Borel, who has ridden graded stakes winners such as My Boston Gal and Lead Story for Nafzger, long has believed that Street Sense was a potential superstar. Last summer, when Borel could have had the mount on a horse who ended up winning a $50,000 stakes race at Ellis Park, he and Hissam chose to remain with Street Sense for the colt's second career start, an Aug. 19 maiden race at Arlington Park. Street Sense won, and nobody but Borel has ever ridden the colt in any of his seven races.

Although Borel has been a perennial leading rider wherever he has been - Louisiana Downs and Oaklawn before he switched to a Kentucky-Oaklawn circuit in 1994 - he frequently would be replaced by Pat Day, Jerry Bailey, or other big-name riders when his mounts showed they were ready for bigger races.

"That's a part of the game everybody deals with," said Hissam.

But with Day, Bailey, Gary Stevens, and so many other Hall of Fame jockeys having retired in recent years, Borel is among the new rotation of veterans hoping to supplant them in crucial situations.
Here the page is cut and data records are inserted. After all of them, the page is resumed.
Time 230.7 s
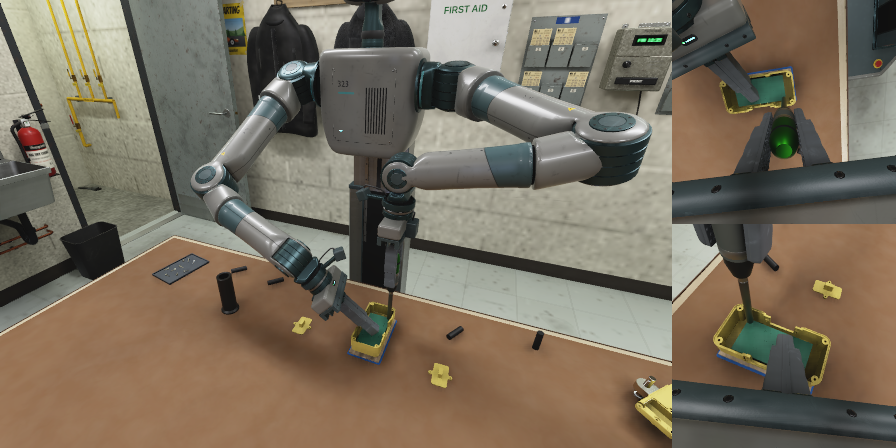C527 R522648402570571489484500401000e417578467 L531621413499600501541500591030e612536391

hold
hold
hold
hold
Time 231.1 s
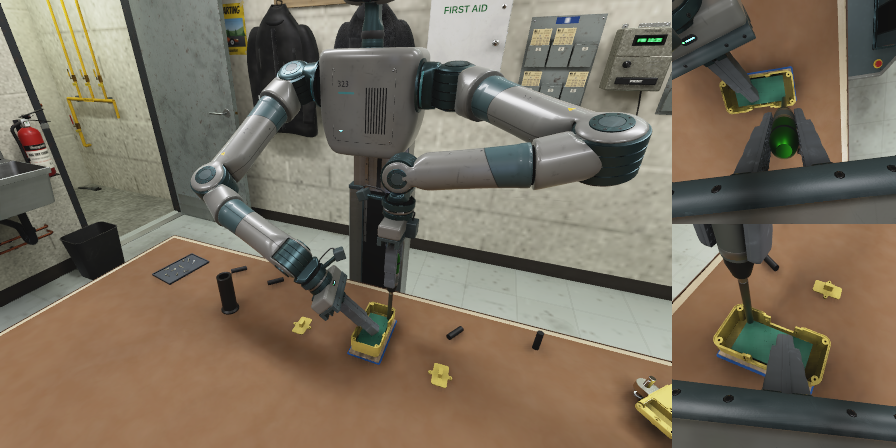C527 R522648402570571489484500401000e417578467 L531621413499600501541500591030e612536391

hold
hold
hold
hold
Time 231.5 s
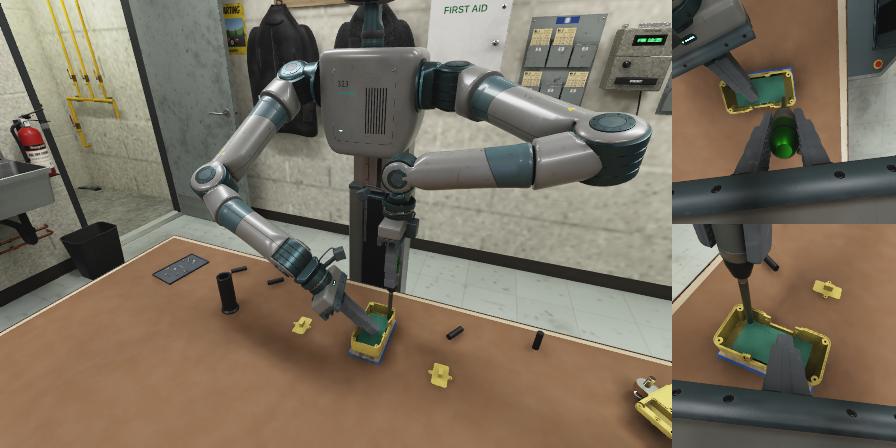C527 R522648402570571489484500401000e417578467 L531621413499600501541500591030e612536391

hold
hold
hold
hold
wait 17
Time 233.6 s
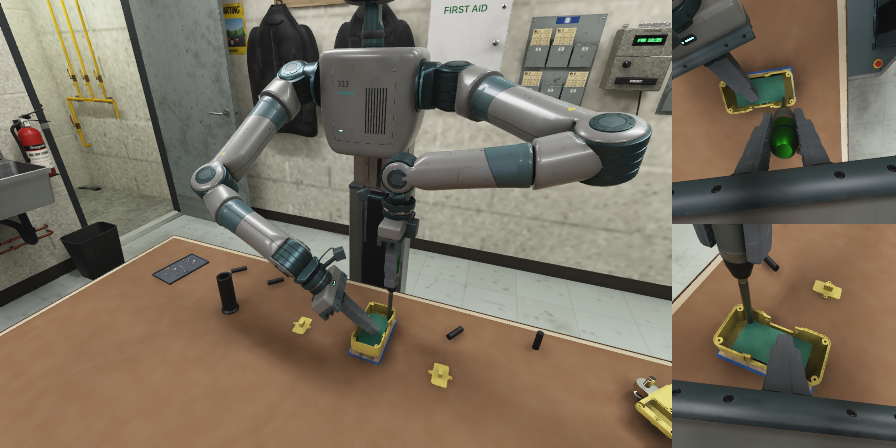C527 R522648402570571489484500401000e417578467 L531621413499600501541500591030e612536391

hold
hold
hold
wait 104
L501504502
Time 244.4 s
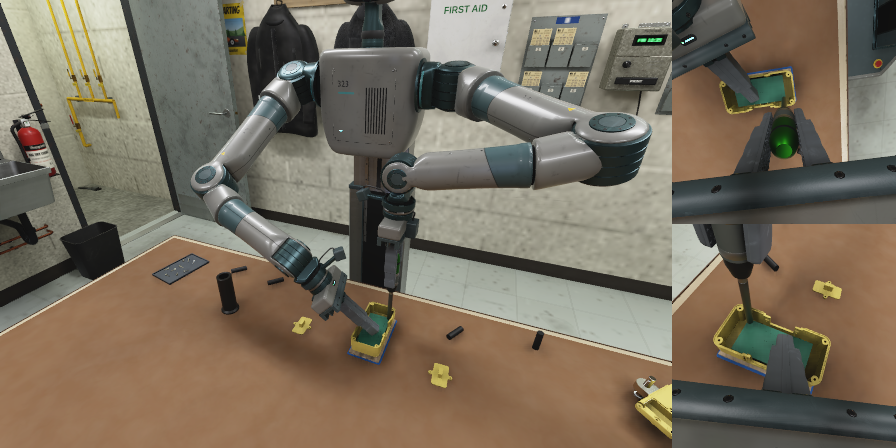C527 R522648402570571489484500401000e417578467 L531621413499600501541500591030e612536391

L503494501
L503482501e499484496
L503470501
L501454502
Nafzger said he and Jim Tafel, the owner-breeder of Street Sense, have never wavered in their loyalty to Borel.

"We've had a long-range game plan with this colt all along, and I always thought Calvin fit the bill," said Nafzger. "He's a horseman - and a horseman's jock. He understands horses, and he rides a good race.

"Last year we thought this horse really needed some pat hands on him, somebody that'd let him take his time. We wanted to let the horse win his races, not the rider be all over him making him do things. Calvin is just perfect for this horse, we thought."

Borel's annual mount earnings have surpassed $5 million in eight of the past 10 years, so he clearly has proven himself as an excellent rider over time, and yet he is not nearly as well known nationally as other jockeys with similar statistics. That may be partly because he seldom rides in major racing centers such as New York, California, or Florida, but also because a life story that deals primarily with plain hard work is sorely lacking in glitz and glamour.

Borel and his brother make no apologies for this.